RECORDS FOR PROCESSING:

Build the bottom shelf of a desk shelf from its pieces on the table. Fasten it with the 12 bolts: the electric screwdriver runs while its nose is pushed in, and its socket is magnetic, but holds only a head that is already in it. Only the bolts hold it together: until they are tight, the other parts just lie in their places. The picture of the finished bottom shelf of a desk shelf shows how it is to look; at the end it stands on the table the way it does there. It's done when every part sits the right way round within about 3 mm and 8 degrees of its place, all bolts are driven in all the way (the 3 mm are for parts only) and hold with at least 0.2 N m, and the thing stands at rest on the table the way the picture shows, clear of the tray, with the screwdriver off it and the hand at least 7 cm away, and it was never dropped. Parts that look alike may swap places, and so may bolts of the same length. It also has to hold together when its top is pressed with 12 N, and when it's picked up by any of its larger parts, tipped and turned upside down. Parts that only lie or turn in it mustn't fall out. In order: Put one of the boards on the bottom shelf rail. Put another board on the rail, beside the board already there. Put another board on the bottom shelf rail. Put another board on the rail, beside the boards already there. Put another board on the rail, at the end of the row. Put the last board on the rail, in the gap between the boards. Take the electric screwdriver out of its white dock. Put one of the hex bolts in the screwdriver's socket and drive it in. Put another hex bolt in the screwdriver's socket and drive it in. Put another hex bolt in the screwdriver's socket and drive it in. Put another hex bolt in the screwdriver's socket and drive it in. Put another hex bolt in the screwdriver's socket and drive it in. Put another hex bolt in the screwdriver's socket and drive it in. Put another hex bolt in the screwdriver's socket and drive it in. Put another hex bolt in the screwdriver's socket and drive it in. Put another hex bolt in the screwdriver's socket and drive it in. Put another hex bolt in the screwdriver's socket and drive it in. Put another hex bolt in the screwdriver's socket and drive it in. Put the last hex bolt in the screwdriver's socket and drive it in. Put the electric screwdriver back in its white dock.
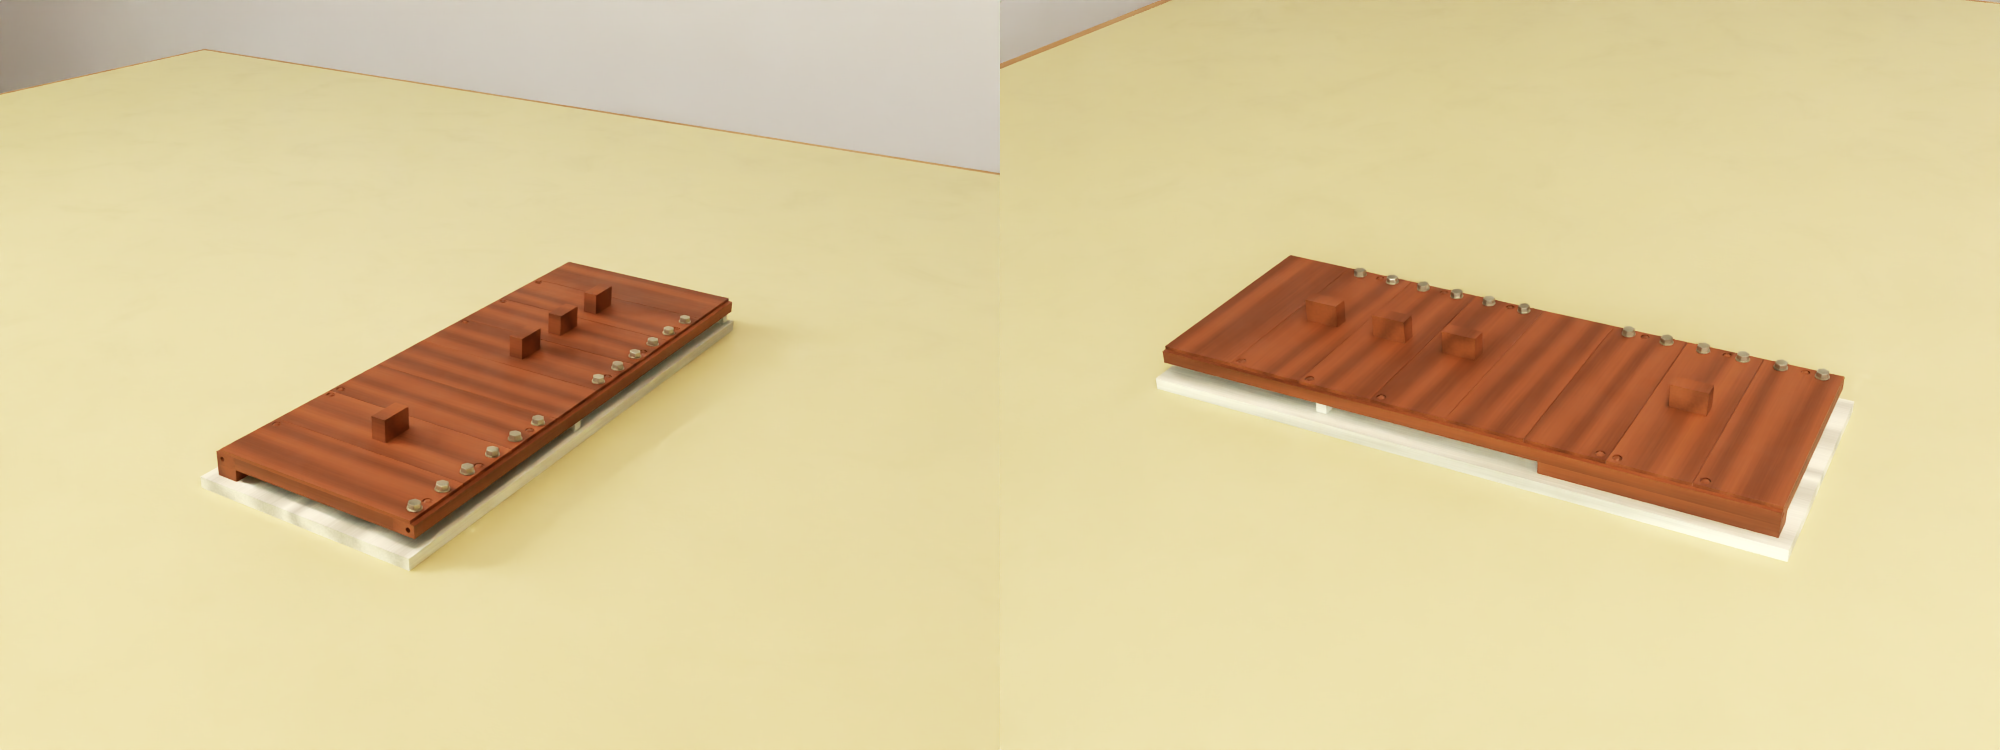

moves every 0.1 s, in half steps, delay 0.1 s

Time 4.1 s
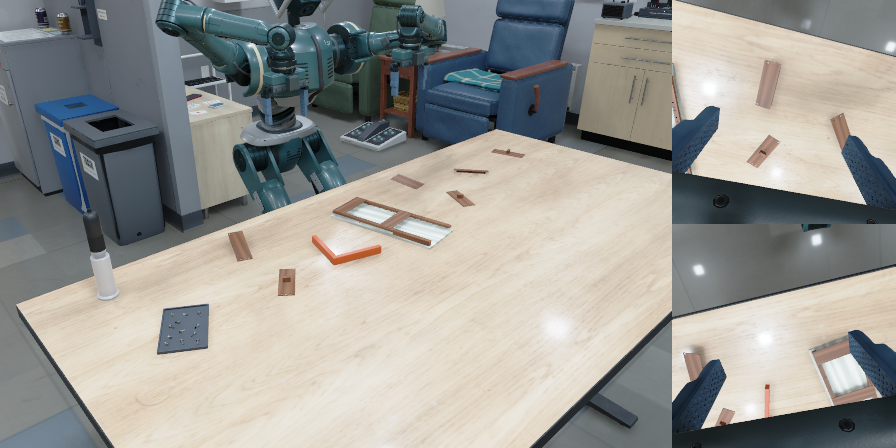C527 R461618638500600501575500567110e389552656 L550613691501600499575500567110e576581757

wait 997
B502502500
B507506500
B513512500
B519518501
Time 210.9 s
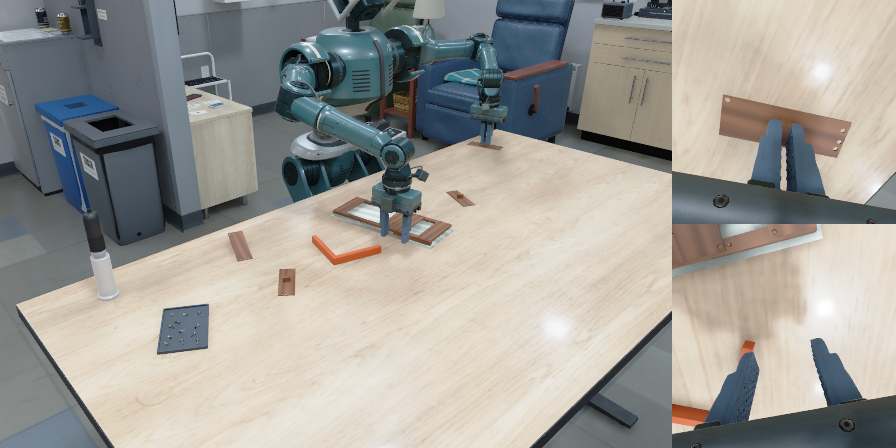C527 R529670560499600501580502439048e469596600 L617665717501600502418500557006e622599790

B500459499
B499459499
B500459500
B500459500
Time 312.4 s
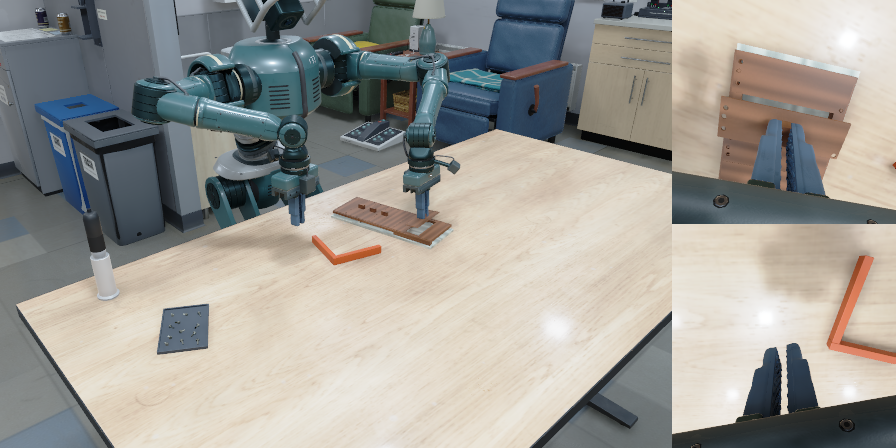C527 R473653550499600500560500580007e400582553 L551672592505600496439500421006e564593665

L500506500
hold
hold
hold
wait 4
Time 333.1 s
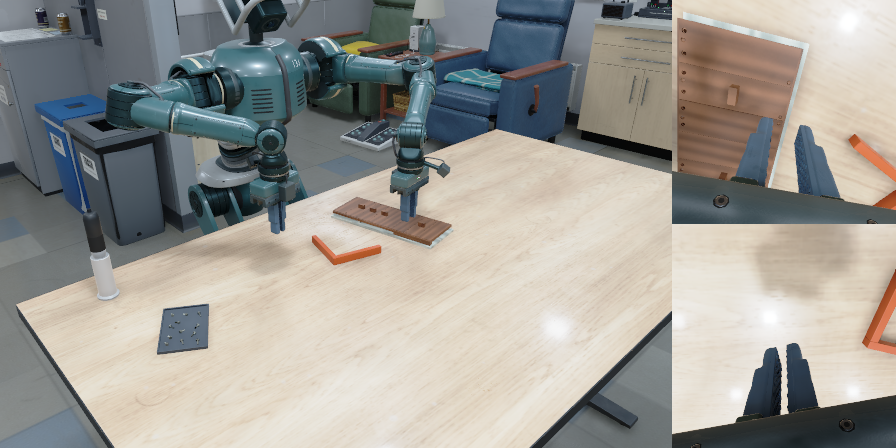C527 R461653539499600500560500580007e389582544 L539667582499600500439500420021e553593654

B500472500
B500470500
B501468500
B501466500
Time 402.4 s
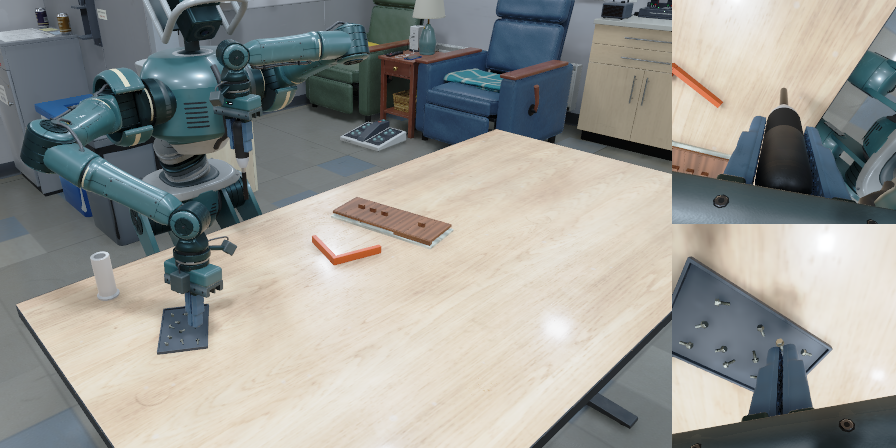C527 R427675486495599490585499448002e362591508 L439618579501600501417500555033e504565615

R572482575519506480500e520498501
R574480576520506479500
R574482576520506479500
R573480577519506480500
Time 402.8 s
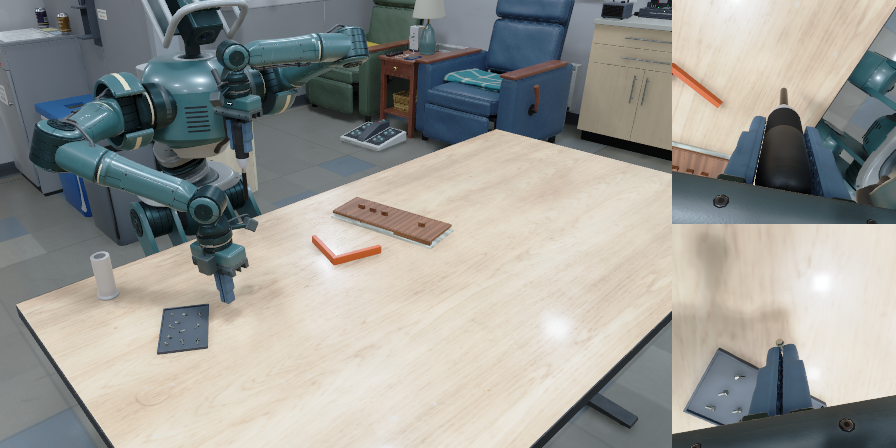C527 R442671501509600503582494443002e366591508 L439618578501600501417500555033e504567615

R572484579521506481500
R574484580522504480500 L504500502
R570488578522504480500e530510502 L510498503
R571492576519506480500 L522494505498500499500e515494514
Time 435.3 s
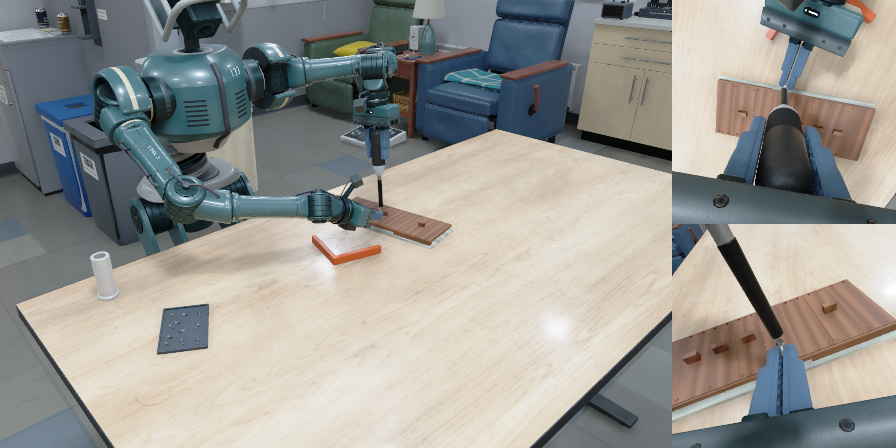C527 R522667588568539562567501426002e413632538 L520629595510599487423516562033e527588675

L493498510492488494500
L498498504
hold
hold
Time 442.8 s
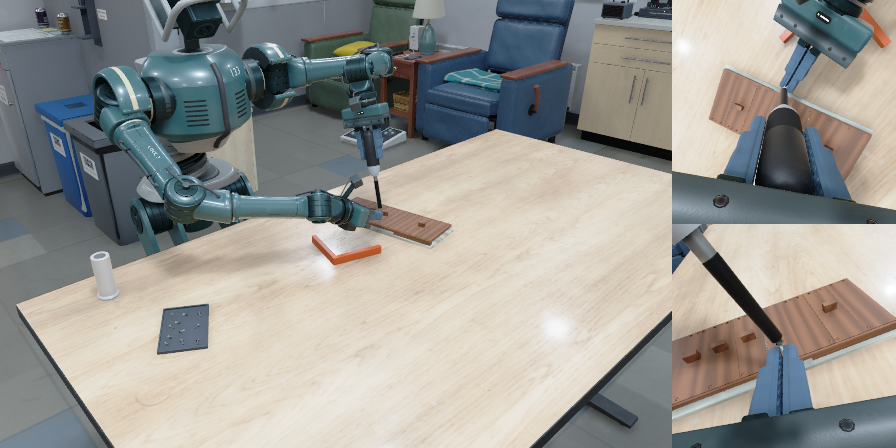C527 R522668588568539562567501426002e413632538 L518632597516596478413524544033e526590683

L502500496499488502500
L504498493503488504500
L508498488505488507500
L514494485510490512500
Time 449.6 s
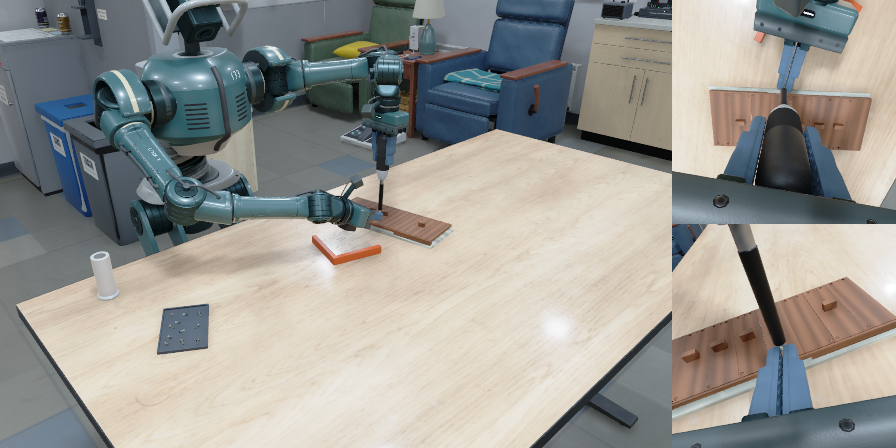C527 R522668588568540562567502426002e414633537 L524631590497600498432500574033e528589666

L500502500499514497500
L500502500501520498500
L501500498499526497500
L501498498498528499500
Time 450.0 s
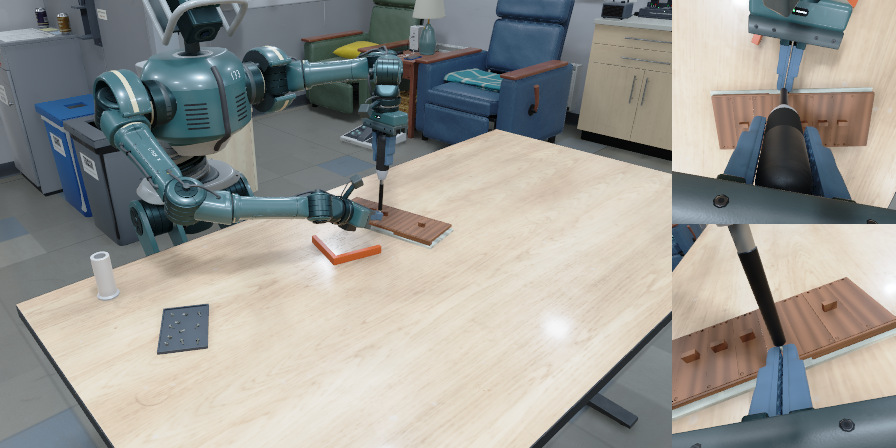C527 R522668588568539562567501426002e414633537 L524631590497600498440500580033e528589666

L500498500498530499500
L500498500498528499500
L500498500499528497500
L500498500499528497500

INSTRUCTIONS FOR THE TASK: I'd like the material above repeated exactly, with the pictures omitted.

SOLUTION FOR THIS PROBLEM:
Build the bottom shelf of a desk shelf from its pieces on the table. Fasten it with the 12 bolts: the electric screwdriver runs while its nose is pushed in, and its socket is magnetic, but holds only a head that is already in it. Only the bolts hold it together: until they are tight, the other parts just lie in their places. The picture of the finished bottom shelf of a desk shelf shows how it is to look; at the end it stands on the table the way it does there. It's done when every part sits the right way round within about 3 mm and 8 degrees of its place, all bolts are driven in all the way (the 3 mm are for parts only) and hold with at least 0.2 N m, and the thing stands at rest on the table the way the picture shows, clear of the tray, with the screwdriver off it and the hand at least 7 cm away, and it was never dropped. Parts that look alike may swap places, and so may bolts of the same length. It also has to hold together when its top is pressed with 12 N, and when it's picked up by any of its larger parts, tipped and turned upside down. Parts that only lie or turn in it mustn't fall out. In order: Put one of the boards on the bottom shelf rail. Put another board on the rail, beside the board already there. Put another board on the bottom shelf rail. Put another board on the rail, beside the boards already there. Put another board on the rail, at the end of the row. Put the last board on the rail, in the gap between the boards. Take the electric screwdriver out of its white dock. Put one of the hex bolts in the screwdriver's socket and drive it in. Put another hex bolt in the screwdriver's socket and drive it in. Put another hex bolt in the screwdriver's socket and drive it in. Put another hex bolt in the screwdriver's socket and drive it in. Put another hex bolt in the screwdriver's socket and drive it in. Put another hex bolt in the screwdriver's socket and drive it in. Put another hex bolt in the screwdriver's socket and drive it in. Put another hex bolt in the screwdriver's socket and drive it in. Put another hex bolt in the screwdriver's socket and drive it in. Put another hex bolt in the screwdriver's socket and drive it in. Put another hex bolt in the screwdriver's socket and drive it in. Put the last hex bolt in the screwdriver's socket and drive it in. Put the electric screwdriver back in its white dock.

moves every 0.1 s, in half steps, delay 0.1 s

Time 4.1 s
C527 R461618638500600501575500567110e389552656 L550613691501600499575500567110e576581757

wait 997
B502502500
B507506500
B513512500
B519518501
Time 210.9 s
C527 R529670560499600501580502439048e469596600 L617665717501600502418500557006e622599790

B500459499
B499459499
B500459500
B500459500
Time 312.4 s
C527 R473653550499600500560500580007e400582553 L551672592505600496439500421006e564593665

L500506500
hold
hold
hold
wait 4
Time 333.1 s
C527 R461653539499600500560500580007e389582544 L539667582499600500439500420021e553593654

B500472500
B500470500
B501468500
B501466500
Time 402.4 s
C527 R427675486495599490585499448002e362591508 L439618579501600501417500555033e504565615

R572482575519506480500e520498501
R574480576520506479500
R574482576520506479500
R573480577519506480500
Time 402.8 s
C527 R442671501509600503582494443002e366591508 L439618578501600501417500555033e504567615

R572484579521506481500
R574484580522504480500 L504500502
R570488578522504480500e530510502 L510498503
R571492576519506480500 L522494505498500499500e515494514
Time 435.3 s
C527 R522667588568539562567501426002e413632538 L520629595510599487423516562033e527588675

L493498510492488494500
L498498504
hold
hold
Time 442.8 s
C527 R522668588568539562567501426002e413632538 L518632597516596478413524544033e526590683

L502500496499488502500
L504498493503488504500
L508498488505488507500
L514494485510490512500
Time 449.6 s
C527 R522668588568540562567502426002e414633537 L524631590497600498432500574033e528589666

L500502500499514497500
L500502500501520498500
L501500498499526497500
L501498498498528499500
Time 450.0 s
C527 R522668588568539562567501426002e414633537 L524631590497600498440500580033e528589666

L500498500498530499500
L500498500498528499500
L500498500499528497500
L500498500499528497500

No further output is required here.